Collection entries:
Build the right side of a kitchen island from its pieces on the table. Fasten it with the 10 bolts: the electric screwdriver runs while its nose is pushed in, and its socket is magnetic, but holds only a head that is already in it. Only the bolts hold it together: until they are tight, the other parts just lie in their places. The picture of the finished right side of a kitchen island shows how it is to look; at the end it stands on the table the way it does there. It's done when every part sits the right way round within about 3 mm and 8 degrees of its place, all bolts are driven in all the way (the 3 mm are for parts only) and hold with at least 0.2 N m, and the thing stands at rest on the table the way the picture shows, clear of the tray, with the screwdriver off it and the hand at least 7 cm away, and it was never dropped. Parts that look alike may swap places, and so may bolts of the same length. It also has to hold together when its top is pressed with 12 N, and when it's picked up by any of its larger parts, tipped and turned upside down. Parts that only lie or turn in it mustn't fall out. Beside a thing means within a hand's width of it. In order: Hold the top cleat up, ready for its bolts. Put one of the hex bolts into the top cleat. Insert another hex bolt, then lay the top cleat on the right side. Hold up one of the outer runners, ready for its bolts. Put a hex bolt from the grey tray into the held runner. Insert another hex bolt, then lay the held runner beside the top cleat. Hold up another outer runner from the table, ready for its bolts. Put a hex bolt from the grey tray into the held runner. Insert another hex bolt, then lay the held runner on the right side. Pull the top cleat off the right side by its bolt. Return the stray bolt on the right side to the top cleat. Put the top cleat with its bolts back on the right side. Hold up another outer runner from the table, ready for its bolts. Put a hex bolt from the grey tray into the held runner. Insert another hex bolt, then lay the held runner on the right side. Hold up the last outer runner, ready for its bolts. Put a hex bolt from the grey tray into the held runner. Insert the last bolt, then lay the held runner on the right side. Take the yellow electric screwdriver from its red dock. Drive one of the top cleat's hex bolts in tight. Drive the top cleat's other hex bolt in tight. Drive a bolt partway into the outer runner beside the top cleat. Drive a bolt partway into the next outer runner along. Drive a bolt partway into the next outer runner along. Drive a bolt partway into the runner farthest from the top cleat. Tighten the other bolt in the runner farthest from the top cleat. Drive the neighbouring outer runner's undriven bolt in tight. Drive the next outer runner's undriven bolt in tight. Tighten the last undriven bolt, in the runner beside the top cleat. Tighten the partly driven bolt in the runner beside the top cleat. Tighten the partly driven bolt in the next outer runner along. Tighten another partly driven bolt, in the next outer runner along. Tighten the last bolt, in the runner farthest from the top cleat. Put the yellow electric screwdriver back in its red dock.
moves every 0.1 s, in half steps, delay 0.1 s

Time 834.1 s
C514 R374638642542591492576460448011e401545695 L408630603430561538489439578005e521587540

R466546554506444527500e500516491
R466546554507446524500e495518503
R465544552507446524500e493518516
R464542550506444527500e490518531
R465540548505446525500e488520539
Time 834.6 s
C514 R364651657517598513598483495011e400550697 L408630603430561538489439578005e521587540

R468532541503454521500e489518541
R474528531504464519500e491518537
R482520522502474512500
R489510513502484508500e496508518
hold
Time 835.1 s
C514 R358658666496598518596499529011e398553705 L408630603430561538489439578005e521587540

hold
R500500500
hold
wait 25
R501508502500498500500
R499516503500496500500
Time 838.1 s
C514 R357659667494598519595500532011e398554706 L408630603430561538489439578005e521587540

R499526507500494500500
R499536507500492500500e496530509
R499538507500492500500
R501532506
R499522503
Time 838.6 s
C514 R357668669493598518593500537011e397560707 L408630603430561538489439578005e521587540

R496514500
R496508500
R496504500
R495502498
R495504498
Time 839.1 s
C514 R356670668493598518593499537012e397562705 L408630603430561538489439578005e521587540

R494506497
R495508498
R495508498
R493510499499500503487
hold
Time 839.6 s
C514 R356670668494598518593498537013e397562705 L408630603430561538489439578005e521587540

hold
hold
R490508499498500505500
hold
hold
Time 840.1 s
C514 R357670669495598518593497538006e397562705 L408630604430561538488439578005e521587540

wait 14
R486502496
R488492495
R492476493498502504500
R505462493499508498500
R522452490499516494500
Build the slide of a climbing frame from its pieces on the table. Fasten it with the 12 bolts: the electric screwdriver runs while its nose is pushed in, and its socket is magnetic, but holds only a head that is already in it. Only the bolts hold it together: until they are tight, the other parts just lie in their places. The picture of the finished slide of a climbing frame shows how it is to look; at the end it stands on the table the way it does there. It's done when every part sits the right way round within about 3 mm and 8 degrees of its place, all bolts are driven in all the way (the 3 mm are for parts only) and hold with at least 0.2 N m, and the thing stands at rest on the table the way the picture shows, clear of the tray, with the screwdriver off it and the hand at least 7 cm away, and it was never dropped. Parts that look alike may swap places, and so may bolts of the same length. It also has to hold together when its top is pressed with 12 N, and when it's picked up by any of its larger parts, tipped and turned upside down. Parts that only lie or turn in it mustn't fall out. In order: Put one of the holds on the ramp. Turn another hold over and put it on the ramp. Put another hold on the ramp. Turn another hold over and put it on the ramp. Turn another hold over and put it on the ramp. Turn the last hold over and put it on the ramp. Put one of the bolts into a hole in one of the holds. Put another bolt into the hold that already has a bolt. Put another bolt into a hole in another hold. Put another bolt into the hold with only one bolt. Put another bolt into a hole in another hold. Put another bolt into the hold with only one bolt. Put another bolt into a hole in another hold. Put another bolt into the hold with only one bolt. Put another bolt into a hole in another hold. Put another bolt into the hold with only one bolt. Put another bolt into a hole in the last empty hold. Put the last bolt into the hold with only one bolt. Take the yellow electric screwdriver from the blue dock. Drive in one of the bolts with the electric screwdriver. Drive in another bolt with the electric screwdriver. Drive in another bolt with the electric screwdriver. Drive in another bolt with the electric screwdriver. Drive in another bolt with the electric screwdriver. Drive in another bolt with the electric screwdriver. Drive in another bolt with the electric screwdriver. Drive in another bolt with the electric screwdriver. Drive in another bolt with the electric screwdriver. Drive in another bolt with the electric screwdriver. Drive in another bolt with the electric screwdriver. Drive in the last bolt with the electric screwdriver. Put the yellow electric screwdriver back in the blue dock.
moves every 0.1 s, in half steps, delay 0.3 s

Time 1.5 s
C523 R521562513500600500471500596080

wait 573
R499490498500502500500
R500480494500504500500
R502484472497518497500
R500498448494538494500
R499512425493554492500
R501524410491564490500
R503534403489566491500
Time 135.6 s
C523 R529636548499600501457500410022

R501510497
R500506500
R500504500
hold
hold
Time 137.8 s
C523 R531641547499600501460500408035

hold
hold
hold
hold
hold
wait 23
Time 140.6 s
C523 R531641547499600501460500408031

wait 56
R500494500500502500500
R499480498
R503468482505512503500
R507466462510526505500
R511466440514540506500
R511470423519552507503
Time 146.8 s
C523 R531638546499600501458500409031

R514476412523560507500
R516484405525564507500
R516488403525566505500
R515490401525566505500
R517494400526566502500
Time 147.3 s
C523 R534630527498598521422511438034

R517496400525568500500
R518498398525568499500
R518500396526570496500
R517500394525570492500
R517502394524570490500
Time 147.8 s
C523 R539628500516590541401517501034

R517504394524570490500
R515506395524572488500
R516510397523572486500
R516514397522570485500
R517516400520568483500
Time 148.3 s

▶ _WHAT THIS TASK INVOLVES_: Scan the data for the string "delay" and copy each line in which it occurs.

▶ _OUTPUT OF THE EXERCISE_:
moves every 0.1 s, in half steps, delay 0.1 s
moves every 0.1 s, in half steps, delay 0.3 s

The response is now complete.